I am getting organized in my marketing, and writing it down. I purchased a zippered leather three ring binder for my marketing plan.  I got the fancy binder because I like having something that won’t get lost under a pile of papers. In the very front go my goals list which I review every day (thanks Tony R). The rest of the binder I broke up into five sections, one for each aspect of my marketing.

  1. Marketing for me as a speaker and motivations workshop presenter
  2. Marketing my book
  3. Marketing for my public speaker training workshops
  4. Products to sell
  5. Products for marketing.

Because of these three actions, my motivation to market my book is at an all time high.

There are three lessons about motivation to be learned from this.
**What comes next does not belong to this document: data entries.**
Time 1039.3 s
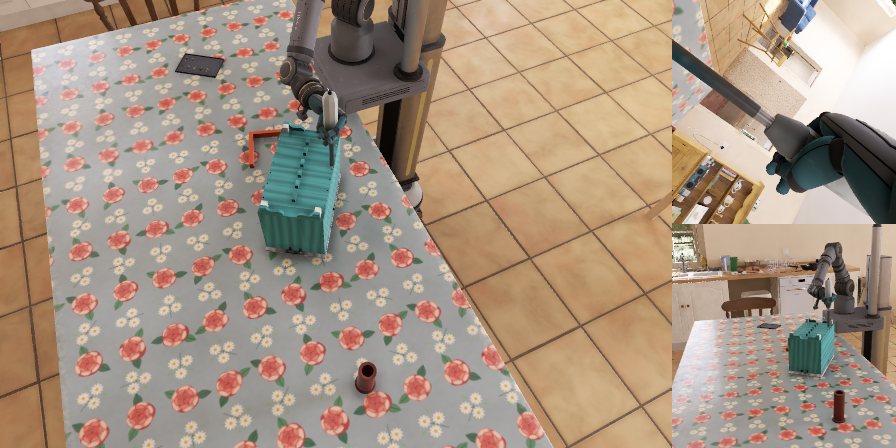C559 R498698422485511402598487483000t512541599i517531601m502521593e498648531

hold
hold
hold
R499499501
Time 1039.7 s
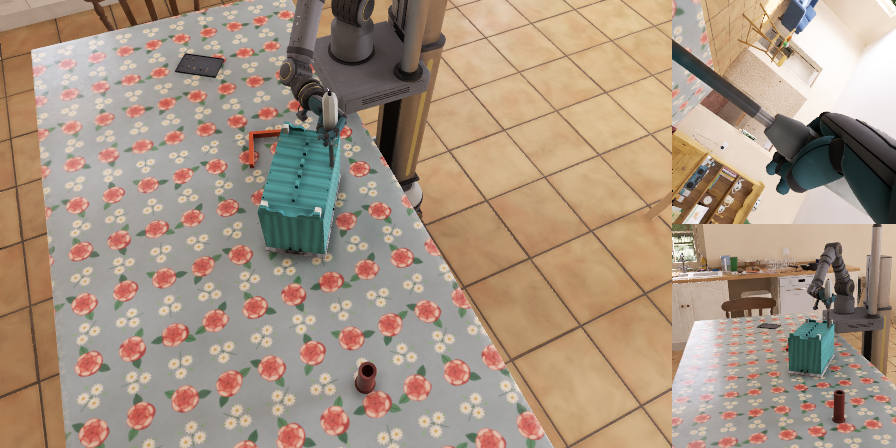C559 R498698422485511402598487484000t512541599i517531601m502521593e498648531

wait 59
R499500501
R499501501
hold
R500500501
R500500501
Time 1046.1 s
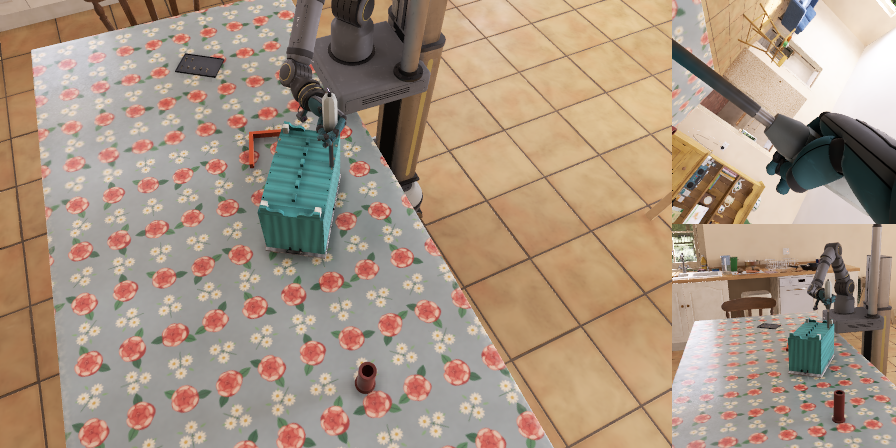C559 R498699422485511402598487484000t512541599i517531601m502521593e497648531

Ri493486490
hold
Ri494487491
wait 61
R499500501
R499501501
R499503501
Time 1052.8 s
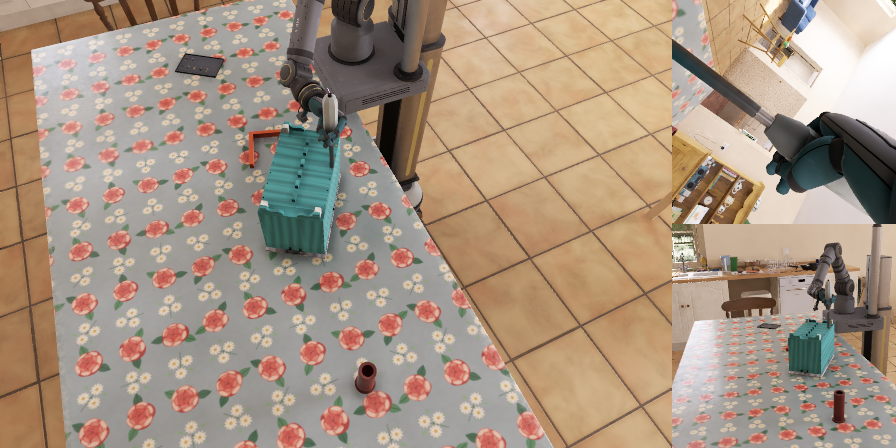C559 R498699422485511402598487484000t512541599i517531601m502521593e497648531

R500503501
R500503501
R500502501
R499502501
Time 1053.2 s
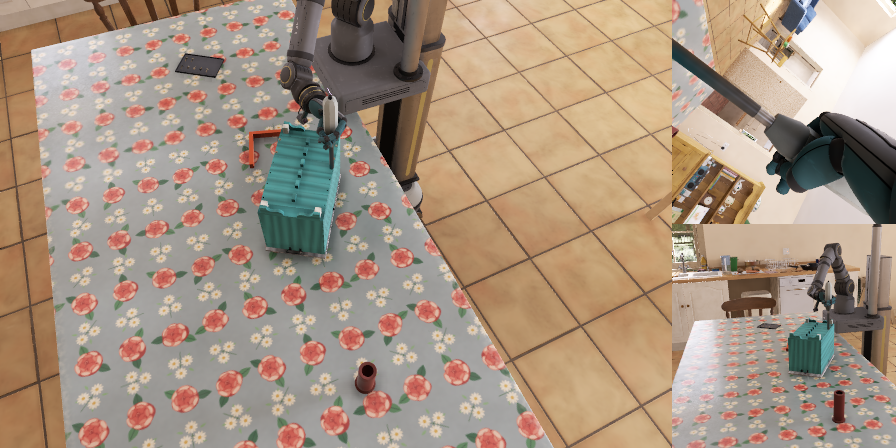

Lesson #1: Set your risk level at a moderate place to increase your motivation. Too low and you will never accomplish anything. Accomplishing stuff increases your confidence, and, as we know from the model for self motivation, confidence in your competence is motivating.

Lesson #2: Setting a deadline is motivating. The sense of urgency will stimulate you, but also it will serve as a check against procrastination. No longer will you be able to use the excuse, “What’s one more day?” My favorite marketing coaches, Bill Glazer and Dan Kennedy, always harp on taking action NOW. If you wait till it is perfect, you may miss the key opportunity and possibly you will never take action.

Lesson #3: Getting organized is motivating. Anytime I have time to do some work, all I need to do is look at the binder and I get focused. When I prepare my goals for the month, all I need to do is look at the binder, and they jump out at me. I always have something to do, and I know any task I take from my binder is furthering my goals.

When you are motivated life is so much more fun and you get so much more done. Use these three lessons to make your life more productive and fun.